Ego is not the enemy
23 February 2016
Trying to get rid of your ego is much like trying to get a particularly sticky bit of chewing gum off your shoe. The more you try to pick it off the more it seems to stick to everything.
I spent quite a few years at one time in my life trying to get rid of my ego. I failed. I guess as I was doing it I had a hunch that I was going to fail but nevertheless I gave it a stab.
Having an ego seems to have got a social judgement wrapped around it. We could insult someone perhaps by describing them as very egotistical. Very me me me.
The idea that we should somehow not be obviously self-interested (which is really what ego is often used to describe) is a tricky notion.

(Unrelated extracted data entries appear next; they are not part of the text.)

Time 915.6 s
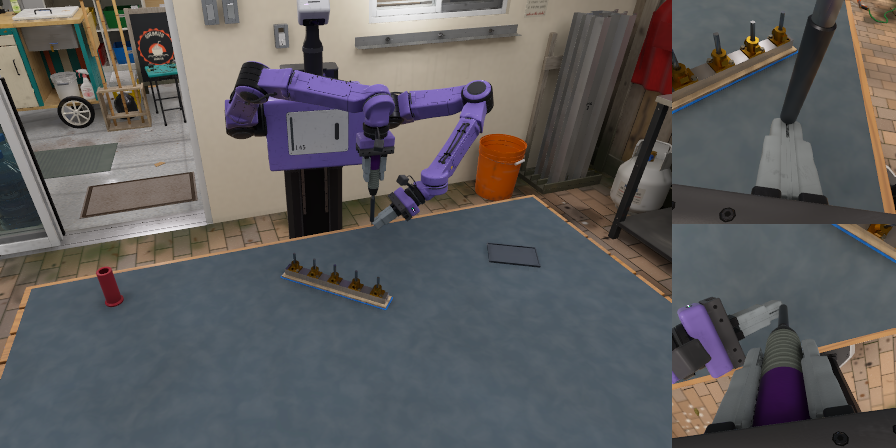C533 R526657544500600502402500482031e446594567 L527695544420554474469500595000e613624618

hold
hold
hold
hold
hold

Buddhist teaching offers us the idea of observing and watching our ego rather than trying to actively get rid of it. Paying attention to our ego is one way of making sure that we amplify it.
Ignoring it can be a bit foolish, unless we have some pretty high levels of self awareness.

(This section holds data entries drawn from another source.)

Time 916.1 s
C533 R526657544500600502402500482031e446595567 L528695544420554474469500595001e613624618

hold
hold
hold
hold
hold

But get rid of it? Unlikely. And why would we? The ego is a necessary part of ourselves. So we probably all can accept that there is something that we could describe as healthy self-interest.
Self-interest provides the momentum to take care of ourselves, find food, make sure that we get something to drink, clothe ourselves, find good relationships and so on.

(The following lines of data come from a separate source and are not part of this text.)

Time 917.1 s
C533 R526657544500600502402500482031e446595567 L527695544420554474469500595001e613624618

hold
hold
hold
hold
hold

No one would say that this was an inappropriately egotistical way of living. We need this kind of focus in order to be functional at certain levels. So we wouldn′t want to get rid of it.
It is argued that compassion and helping people is essentially egotistical. Do I help the old lady to cross the road because it makes me feel good? Well, I certainly don′t feel worse if I′ve helped an elderly person to cross the road. I usually feel a certain feeling that we can describe as pleasure. So I helped her as much for me as I did for her, you could say.
What we tend to do is accept all the normal low-level appropriate expressions of ego but then move to condemnation when we judge that ego is out of control.
It is these overarching activities of the “I” that cause problems. To remove the “I” is not necessarily desirable but to find some balance within it definitely is.
Unless you′re planning to abandon human social life and spend the rest of your days in some kind of solitary retreat you will need your ego in order to make your daily life functional.
There are many spiritual approaches and practices that offer us the opportunity to examine our relationship with the different components of ourselves and the different aspects of ourselves. All of these theories, models, ideas, philosophies and approaches are offering us a way to expand our awareness of our conscious and unconscious human presence.
In contemplating these, we see that it is not the removal of anything that is sought but actually the understanding through awareness of ourselves that is the real possibility.
It is this willingness to bring a curiosity to our human selves in all its aspects that lies at the centre of the possibility for human change. It is a foundation of the kind of coaching that I and my colleagues are involved in.
Most humans’ problems, (and by problems I′m referring here to people′s sufferings, for problems normally are related to suffering, and that suffering is mostly emotional) are changed through this process of self-awareness curiosity.
When people tell me they want help to change it is another way of saying that they want their experience of a situation they are in to be different. Getting rid of their ego, which as I have said above, I do not believe is possible, is hardly going to be a ‘doable’ solution.
Understanding how their ego works for them and how ideas and beliefs about how the ego functions and operates, will serve them well. Certainly better than just seeing their ego as something that they shouldn′t have and ought to be gotten rid of.